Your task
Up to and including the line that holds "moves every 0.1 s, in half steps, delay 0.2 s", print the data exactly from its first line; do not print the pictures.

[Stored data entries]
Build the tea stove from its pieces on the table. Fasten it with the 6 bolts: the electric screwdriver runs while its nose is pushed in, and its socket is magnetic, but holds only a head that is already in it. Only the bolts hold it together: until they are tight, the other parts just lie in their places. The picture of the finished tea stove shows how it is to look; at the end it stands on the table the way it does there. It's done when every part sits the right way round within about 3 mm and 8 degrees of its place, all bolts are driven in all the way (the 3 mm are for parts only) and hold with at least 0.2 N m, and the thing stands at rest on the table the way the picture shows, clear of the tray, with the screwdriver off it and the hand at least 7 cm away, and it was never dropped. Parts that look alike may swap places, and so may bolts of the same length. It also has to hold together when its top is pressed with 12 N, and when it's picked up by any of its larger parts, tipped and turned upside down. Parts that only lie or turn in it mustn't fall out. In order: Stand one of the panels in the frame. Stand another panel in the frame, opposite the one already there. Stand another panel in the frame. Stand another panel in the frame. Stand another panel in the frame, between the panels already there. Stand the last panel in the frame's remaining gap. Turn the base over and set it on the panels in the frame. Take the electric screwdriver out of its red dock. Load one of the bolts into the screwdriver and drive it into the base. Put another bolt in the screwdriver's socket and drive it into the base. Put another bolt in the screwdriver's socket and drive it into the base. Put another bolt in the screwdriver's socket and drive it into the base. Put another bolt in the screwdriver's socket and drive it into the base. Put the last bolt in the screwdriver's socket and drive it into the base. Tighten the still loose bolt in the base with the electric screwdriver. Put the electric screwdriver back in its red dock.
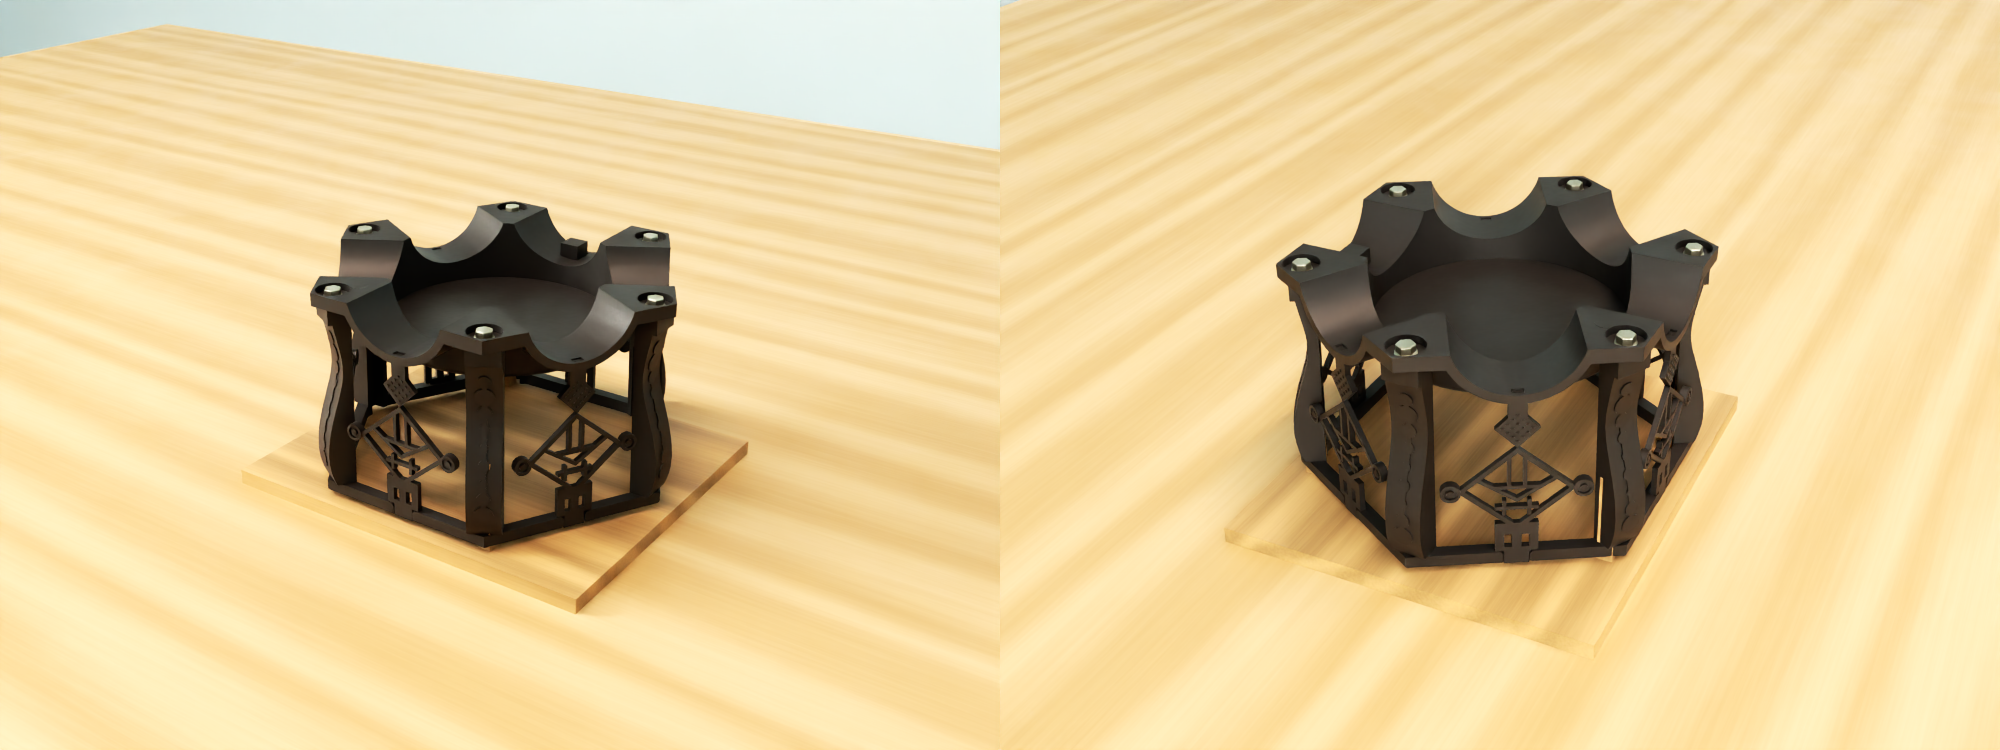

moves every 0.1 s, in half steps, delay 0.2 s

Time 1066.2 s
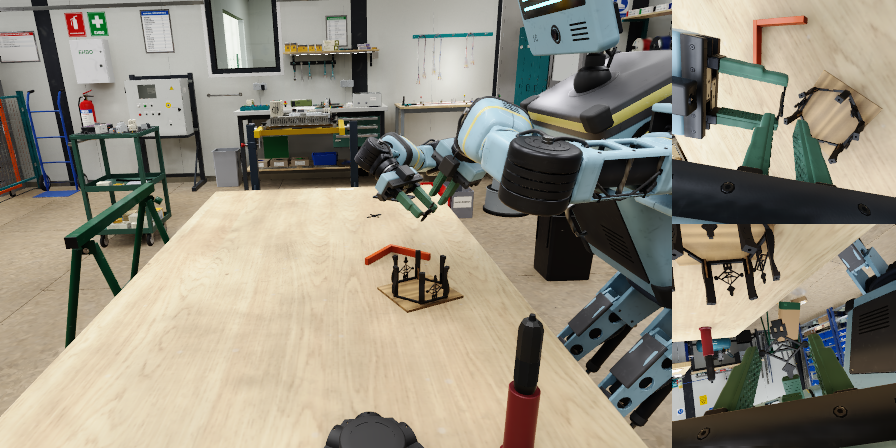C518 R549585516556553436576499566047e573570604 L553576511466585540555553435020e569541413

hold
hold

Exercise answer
Build the tea stove from its pieces on the table. Fasten it with the 6 bolts: the electric screwdriver runs while its nose is pushed in, and its socket is magnetic, but holds only a head that is already in it. Only the bolts hold it together: until they are tight, the other parts just lie in their places. The picture of the finished tea stove shows how it is to look; at the end it stands on the table the way it does there. It's done when every part sits the right way round within about 3 mm and 8 degrees of its place, all bolts are driven in all the way (the 3 mm are for parts only) and hold with at least 0.2 N m, and the thing stands at rest on the table the way the picture shows, clear of the tray, with the screwdriver off it and the hand at least 7 cm away, and it was never dropped. Parts that look alike may swap places, and so may bolts of the same length. It also has to hold together when its top is pressed with 12 N, and when it's picked up by any of its larger parts, tipped and turned upside down. Parts that only lie or turn in it mustn't fall out. In order: Stand one of the panels in the frame. Stand another panel in the frame, opposite the one already there. Stand another panel in the frame. Stand another panel in the frame. Stand another panel in the frame, between the panels already there. Stand the last panel in the frame's remaining gap. Turn the base over and set it on the panels in the frame. Take the electric screwdriver out of its red dock. Load one of the bolts into the screwdriver and drive it into the base. Put another bolt in the screwdriver's socket and drive it into the base. Put another bolt in the screwdriver's socket and drive it into the base. Put another bolt in the screwdriver's socket and drive it into the base. Put another bolt in the screwdriver's socket and drive it into the base. Put the last bolt in the screwdriver's socket and drive it into the base. Tighten the still loose bolt in the base with the electric screwdriver. Put the electric screwdriver back in its red dock.

moves every 0.1 s, in half steps, delay 0.2 s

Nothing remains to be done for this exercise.